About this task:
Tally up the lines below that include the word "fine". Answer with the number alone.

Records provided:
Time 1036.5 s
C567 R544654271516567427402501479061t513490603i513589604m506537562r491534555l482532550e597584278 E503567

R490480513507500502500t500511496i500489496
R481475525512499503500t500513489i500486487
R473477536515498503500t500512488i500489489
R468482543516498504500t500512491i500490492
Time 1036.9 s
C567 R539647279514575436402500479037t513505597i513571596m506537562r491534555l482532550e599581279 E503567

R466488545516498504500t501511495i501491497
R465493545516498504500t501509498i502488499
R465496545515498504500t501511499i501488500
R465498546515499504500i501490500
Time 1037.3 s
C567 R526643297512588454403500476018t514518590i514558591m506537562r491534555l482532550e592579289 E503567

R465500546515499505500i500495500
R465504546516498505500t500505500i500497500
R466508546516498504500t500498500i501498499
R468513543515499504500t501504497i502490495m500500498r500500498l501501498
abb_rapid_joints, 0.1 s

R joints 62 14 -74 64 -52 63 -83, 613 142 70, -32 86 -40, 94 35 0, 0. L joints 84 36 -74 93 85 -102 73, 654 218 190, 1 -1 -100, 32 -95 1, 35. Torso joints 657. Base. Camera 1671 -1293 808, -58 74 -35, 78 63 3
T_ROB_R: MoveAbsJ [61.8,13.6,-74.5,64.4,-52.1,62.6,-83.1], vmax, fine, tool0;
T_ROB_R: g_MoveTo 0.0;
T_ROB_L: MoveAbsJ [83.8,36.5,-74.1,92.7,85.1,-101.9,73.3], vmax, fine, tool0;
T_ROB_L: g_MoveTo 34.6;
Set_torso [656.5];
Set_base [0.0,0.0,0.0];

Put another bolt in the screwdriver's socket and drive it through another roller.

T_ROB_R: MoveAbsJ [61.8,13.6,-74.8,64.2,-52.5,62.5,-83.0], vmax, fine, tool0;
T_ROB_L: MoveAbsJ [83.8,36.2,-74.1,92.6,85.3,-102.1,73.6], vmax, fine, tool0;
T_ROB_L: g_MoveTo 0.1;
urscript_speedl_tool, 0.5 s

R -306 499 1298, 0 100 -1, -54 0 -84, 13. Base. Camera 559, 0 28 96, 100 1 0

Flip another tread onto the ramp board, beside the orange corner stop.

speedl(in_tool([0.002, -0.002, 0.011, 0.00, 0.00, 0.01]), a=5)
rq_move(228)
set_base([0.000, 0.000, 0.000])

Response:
4